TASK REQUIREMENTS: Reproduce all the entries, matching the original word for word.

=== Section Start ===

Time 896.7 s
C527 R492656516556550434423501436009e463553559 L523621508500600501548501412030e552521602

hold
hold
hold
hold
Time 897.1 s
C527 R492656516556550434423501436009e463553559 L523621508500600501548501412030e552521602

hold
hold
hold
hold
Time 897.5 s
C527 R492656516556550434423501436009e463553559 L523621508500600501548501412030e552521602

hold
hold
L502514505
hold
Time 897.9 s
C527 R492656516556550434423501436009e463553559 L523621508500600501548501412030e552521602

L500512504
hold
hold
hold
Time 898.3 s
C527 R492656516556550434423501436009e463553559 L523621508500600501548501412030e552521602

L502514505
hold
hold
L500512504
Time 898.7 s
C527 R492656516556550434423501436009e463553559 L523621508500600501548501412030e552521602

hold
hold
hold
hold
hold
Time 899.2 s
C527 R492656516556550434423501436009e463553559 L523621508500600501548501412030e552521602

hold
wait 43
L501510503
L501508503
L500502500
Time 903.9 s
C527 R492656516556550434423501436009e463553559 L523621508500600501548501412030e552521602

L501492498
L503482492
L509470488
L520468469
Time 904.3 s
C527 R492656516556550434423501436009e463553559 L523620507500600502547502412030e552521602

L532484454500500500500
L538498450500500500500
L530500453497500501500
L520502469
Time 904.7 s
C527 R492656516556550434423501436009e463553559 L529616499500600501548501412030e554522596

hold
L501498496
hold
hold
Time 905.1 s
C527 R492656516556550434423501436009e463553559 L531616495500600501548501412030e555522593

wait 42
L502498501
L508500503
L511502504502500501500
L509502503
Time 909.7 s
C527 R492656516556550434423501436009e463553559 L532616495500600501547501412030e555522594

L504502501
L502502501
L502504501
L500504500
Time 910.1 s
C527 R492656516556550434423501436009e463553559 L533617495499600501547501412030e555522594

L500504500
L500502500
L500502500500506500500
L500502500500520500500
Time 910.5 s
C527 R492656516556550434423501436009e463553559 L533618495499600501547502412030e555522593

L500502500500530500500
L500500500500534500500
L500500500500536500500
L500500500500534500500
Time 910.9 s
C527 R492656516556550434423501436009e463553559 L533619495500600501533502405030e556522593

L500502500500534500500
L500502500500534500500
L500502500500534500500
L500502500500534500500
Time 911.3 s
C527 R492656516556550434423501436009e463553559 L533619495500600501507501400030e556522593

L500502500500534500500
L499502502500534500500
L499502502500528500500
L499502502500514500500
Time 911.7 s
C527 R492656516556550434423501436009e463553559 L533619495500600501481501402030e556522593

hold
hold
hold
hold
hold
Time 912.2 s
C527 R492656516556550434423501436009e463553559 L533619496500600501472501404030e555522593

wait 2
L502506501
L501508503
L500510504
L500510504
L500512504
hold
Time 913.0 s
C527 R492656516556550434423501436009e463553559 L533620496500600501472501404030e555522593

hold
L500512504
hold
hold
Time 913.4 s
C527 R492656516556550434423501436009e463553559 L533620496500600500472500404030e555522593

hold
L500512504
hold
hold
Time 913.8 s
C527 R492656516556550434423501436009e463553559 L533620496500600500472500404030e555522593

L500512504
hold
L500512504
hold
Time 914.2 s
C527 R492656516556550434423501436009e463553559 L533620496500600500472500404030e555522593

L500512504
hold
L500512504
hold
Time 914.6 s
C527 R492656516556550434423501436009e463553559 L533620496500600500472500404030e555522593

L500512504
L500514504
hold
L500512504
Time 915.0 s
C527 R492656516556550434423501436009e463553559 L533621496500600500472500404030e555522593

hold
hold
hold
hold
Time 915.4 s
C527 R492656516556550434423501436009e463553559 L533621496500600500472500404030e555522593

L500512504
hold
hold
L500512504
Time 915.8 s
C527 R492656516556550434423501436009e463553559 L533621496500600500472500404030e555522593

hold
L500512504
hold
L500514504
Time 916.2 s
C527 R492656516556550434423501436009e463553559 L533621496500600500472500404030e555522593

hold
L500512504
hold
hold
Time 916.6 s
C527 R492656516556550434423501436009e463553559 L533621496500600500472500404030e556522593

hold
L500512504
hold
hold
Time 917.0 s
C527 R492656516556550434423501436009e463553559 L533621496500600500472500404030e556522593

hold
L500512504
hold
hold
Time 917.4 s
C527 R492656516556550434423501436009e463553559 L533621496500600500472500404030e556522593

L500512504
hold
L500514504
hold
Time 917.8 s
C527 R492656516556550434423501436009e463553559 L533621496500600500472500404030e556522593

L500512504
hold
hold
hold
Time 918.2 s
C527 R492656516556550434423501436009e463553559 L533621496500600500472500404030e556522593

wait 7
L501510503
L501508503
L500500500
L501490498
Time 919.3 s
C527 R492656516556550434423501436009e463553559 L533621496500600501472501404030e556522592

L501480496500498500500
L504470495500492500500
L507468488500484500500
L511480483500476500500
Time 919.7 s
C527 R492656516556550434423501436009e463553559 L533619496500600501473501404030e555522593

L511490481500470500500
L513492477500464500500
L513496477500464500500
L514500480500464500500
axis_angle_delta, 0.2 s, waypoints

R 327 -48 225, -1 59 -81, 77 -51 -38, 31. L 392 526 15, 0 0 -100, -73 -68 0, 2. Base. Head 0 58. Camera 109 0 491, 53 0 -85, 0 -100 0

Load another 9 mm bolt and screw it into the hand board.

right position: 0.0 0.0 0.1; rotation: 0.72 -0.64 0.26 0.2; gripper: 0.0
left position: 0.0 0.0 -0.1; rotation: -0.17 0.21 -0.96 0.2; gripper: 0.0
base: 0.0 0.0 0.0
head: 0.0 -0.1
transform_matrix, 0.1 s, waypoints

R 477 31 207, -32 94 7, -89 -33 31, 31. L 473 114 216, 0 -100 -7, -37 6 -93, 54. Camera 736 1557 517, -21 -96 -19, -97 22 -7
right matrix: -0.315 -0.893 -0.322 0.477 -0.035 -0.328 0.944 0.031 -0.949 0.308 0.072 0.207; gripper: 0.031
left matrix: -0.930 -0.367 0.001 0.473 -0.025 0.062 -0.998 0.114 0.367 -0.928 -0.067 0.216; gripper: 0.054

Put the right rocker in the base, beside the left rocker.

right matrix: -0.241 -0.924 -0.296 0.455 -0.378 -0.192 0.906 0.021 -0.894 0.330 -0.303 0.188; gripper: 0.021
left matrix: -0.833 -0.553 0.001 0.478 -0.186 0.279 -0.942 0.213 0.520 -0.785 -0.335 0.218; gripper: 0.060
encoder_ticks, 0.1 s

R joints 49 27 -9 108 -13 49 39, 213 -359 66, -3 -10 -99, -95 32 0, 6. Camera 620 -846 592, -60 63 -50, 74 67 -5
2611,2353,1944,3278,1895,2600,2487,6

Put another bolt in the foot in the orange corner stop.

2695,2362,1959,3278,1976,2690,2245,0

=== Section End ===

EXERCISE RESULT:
Time 896.7 s
C527 R492656516556550434423501436009e463553559 L523621508500600501548501412030e552521602

hold
hold
hold
hold
Time 897.1 s
C527 R492656516556550434423501436009e463553559 L523621508500600501548501412030e552521602

hold
hold
hold
hold
Time 897.5 s
C527 R492656516556550434423501436009e463553559 L523621508500600501548501412030e552521602

hold
hold
L502514505
hold
Time 897.9 s
C527 R492656516556550434423501436009e463553559 L523621508500600501548501412030e552521602

L500512504
hold
hold
hold
Time 898.3 s
C527 R492656516556550434423501436009e463553559 L523621508500600501548501412030e552521602

L502514505
hold
hold
L500512504
Time 898.7 s
C527 R492656516556550434423501436009e463553559 L523621508500600501548501412030e552521602

hold
hold
hold
hold
hold
Time 899.2 s
C527 R492656516556550434423501436009e463553559 L523621508500600501548501412030e552521602

hold
wait 43
L501510503
L501508503
L500502500
Time 903.9 s
C527 R492656516556550434423501436009e463553559 L523621508500600501548501412030e552521602

L501492498
L503482492
L509470488
L520468469
Time 904.3 s
C527 R492656516556550434423501436009e463553559 L523620507500600502547502412030e552521602

L532484454500500500500
L538498450500500500500
L530500453497500501500
L520502469
Time 904.7 s
C527 R492656516556550434423501436009e463553559 L529616499500600501548501412030e554522596

hold
L501498496
hold
hold
Time 905.1 s
C527 R492656516556550434423501436009e463553559 L531616495500600501548501412030e555522593

wait 42
L502498501
L508500503
L511502504502500501500
L509502503
Time 909.7 s
C527 R492656516556550434423501436009e463553559 L532616495500600501547501412030e555522594

L504502501
L502502501
L502504501
L500504500
Time 910.1 s
C527 R492656516556550434423501436009e463553559 L533617495499600501547501412030e555522594

L500504500
L500502500
L500502500500506500500
L500502500500520500500
Time 910.5 s
C527 R492656516556550434423501436009e463553559 L533618495499600501547502412030e555522593

L500502500500530500500
L500500500500534500500
L500500500500536500500
L500500500500534500500
Time 910.9 s
C527 R492656516556550434423501436009e463553559 L533619495500600501533502405030e556522593

L500502500500534500500
L500502500500534500500
L500502500500534500500
L500502500500534500500
Time 911.3 s
C527 R492656516556550434423501436009e463553559 L533619495500600501507501400030e556522593

L500502500500534500500
L499502502500534500500
L499502502500528500500
L499502502500514500500
Time 911.7 s
C527 R492656516556550434423501436009e463553559 L533619495500600501481501402030e556522593

hold
hold
hold
hold
hold
Time 912.2 s
C527 R492656516556550434423501436009e463553559 L533619496500600501472501404030e555522593

wait 2
L502506501
L501508503
L500510504
L500510504
L500512504
hold
Time 913.0 s
C527 R492656516556550434423501436009e463553559 L533620496500600501472501404030e555522593

hold
L500512504
hold
hold
Time 913.4 s
C527 R492656516556550434423501436009e463553559 L533620496500600500472500404030e555522593

hold
L500512504
hold
hold
Time 913.8 s
C527 R492656516556550434423501436009e463553559 L533620496500600500472500404030e555522593

L500512504
hold
L500512504
hold
Time 914.2 s
C527 R492656516556550434423501436009e463553559 L533620496500600500472500404030e555522593

L500512504
hold
L500512504
hold
Time 914.6 s
C527 R492656516556550434423501436009e463553559 L533620496500600500472500404030e555522593

L500512504
L500514504
hold
L500512504
Time 915.0 s
C527 R492656516556550434423501436009e463553559 L533621496500600500472500404030e555522593

hold
hold
hold
hold
Time 915.4 s
C527 R492656516556550434423501436009e463553559 L533621496500600500472500404030e555522593

L500512504
hold
hold
L500512504
Time 915.8 s
C527 R492656516556550434423501436009e463553559 L533621496500600500472500404030e555522593

hold
L500512504
hold
L500514504
Time 916.2 s
C527 R492656516556550434423501436009e463553559 L533621496500600500472500404030e555522593

hold
L500512504
hold
hold
Time 916.6 s
C527 R492656516556550434423501436009e463553559 L533621496500600500472500404030e556522593

hold
L500512504
hold
hold
Time 917.0 s
C527 R492656516556550434423501436009e463553559 L533621496500600500472500404030e556522593

hold
L500512504
hold
hold
Time 917.4 s
C527 R492656516556550434423501436009e463553559 L533621496500600500472500404030e556522593

L500512504
hold
L500514504
hold
Time 917.8 s
C527 R492656516556550434423501436009e463553559 L533621496500600500472500404030e556522593

L500512504
hold
hold
hold
Time 918.2 s
C527 R492656516556550434423501436009e463553559 L533621496500600500472500404030e556522593

wait 7
L501510503
L501508503
L500500500
L501490498
Time 919.3 s
C527 R492656516556550434423501436009e463553559 L533621496500600501472501404030e556522592

L501480496500498500500
L504470495500492500500
L507468488500484500500
L511480483500476500500
Time 919.7 s
C527 R492656516556550434423501436009e463553559 L533619496500600501473501404030e555522593

L511490481500470500500
L513492477500464500500
L513496477500464500500
L514500480500464500500
axis_angle_delta, 0.2 s, waypoints

R 327 -48 225, -1 59 -81, 77 -51 -38, 31. L 392 526 15, 0 0 -100, -73 -68 0, 2. Base. Head 0 58. Camera 109 0 491, 53 0 -85, 0 -100 0

Load another 9 mm bolt and screw it into the hand board.

right position: 0.0 0.0 0.1; rotation: 0.72 -0.64 0.26 0.2; gripper: 0.0
left position: 0.0 0.0 -0.1; rotation: -0.17 0.21 -0.96 0.2; gripper: 0.0
base: 0.0 0.0 0.0
head: 0.0 -0.1
transform_matrix, 0.1 s, waypoints

R 477 31 207, -32 94 7, -89 -33 31, 31. L 473 114 216, 0 -100 -7, -37 6 -93, 54. Camera 736 1557 517, -21 -96 -19, -97 22 -7
right matrix: -0.315 -0.893 -0.322 0.477 -0.035 -0.328 0.944 0.031 -0.949 0.308 0.072 0.207; gripper: 0.031
left matrix: -0.930 -0.367 0.001 0.473 -0.025 0.062 -0.998 0.114 0.367 -0.928 -0.067 0.216; gripper: 0.054

Put the right rocker in the base, beside the left rocker.

right matrix: -0.241 -0.924 -0.296 0.455 -0.378 -0.192 0.906 0.021 -0.894 0.330 -0.303 0.188; gripper: 0.021
left matrix: -0.833 -0.553 0.001 0.478 -0.186 0.279 -0.942 0.213 0.520 -0.785 -0.335 0.218; gripper: 0.060
encoder_ticks, 0.1 s

R joints 49 27 -9 108 -13 49 39, 213 -359 66, -3 -10 -99, -95 32 0, 6. Camera 620 -846 592, -60 63 -50, 74 67 -5
2611,2353,1944,3278,1895,2600,2487,6

Put another bolt in the foot in the orange corner stop.

2695,2362,1959,3278,1976,2690,2245,0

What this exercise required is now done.